Read more on OpenTelemetry’s Node.js auto-instrumentations in OpenTelemetry.

Solution

The most effective solution is to disable the unwanted instrumentations by exporting OTEL_NODE_DISABLED_INSTRUMENTATIONS environment variable.

The most noisy ones are fs, http, dns, undici (GET/POST requests), express (if you are using Express JS).

export OTEL_NODE_DISABLED_INSTRUMENTATIONS="fs,http,dns,undici,express"

However, if you still want to use the basic instrumentations above, you could:

  • Initialize Laminar first, and then the OpenTelemetry SDK.
  • Explicitly enable only the instrumentations you need in the OpenTelemetry SDK.

Observe decorator is not working in Python with async generators, i.e. model stream responses

Problem

@observe decorator in Python is not correctly capturing the spans when I use async generators, e.g. when I am streaming responses from a model.

Cause

Async generators only end when they are exhausted, i.e. when the async for loop is done.

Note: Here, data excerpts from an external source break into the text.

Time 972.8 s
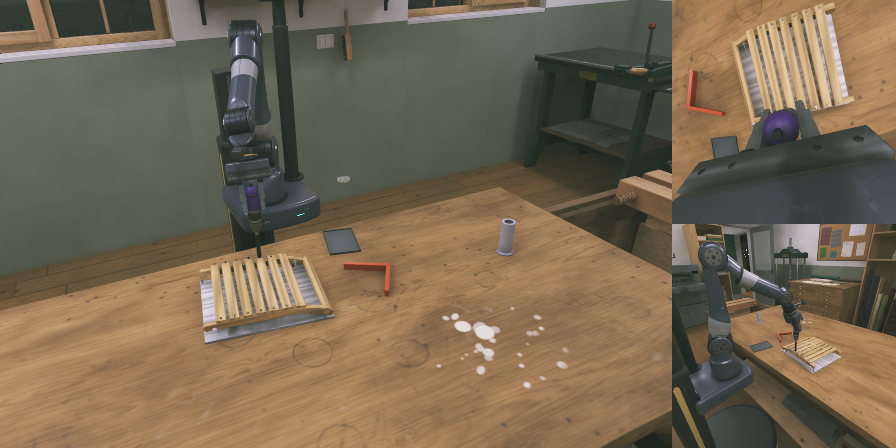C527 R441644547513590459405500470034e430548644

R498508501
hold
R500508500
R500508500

Given the nature of Python’s async, the chance of the interruptions within stream, and the way OpenTelemetry’s contexts work, there is no way to ensure that @observe works in 100% of the cases.

Solution

One possible workaround is to observe only the outer functions that are calling the async generator, and handle the final result, not the generator itself.

However, if you want to track partial stream results as well, you can create the spans manually. Refer to manually creating spans for more information.

ERR_BUFFER_OUT_OF_BOUNDS in Node.js

Problem

I see the following error in my Node.js application:

node:internal/buffer:1066
      throw new ERR_BUFFER_OUT_OF_BOUNDS('length');
      ^

Cause

This is most likely due to a bug in NodeJS versions 22.6 and 22.7 with handling utf-8 buffers. See more in the Node.js issue.

Solution

Upgrade to Node.js version 22.8.0 or higher. You can also downgrade to 22.5.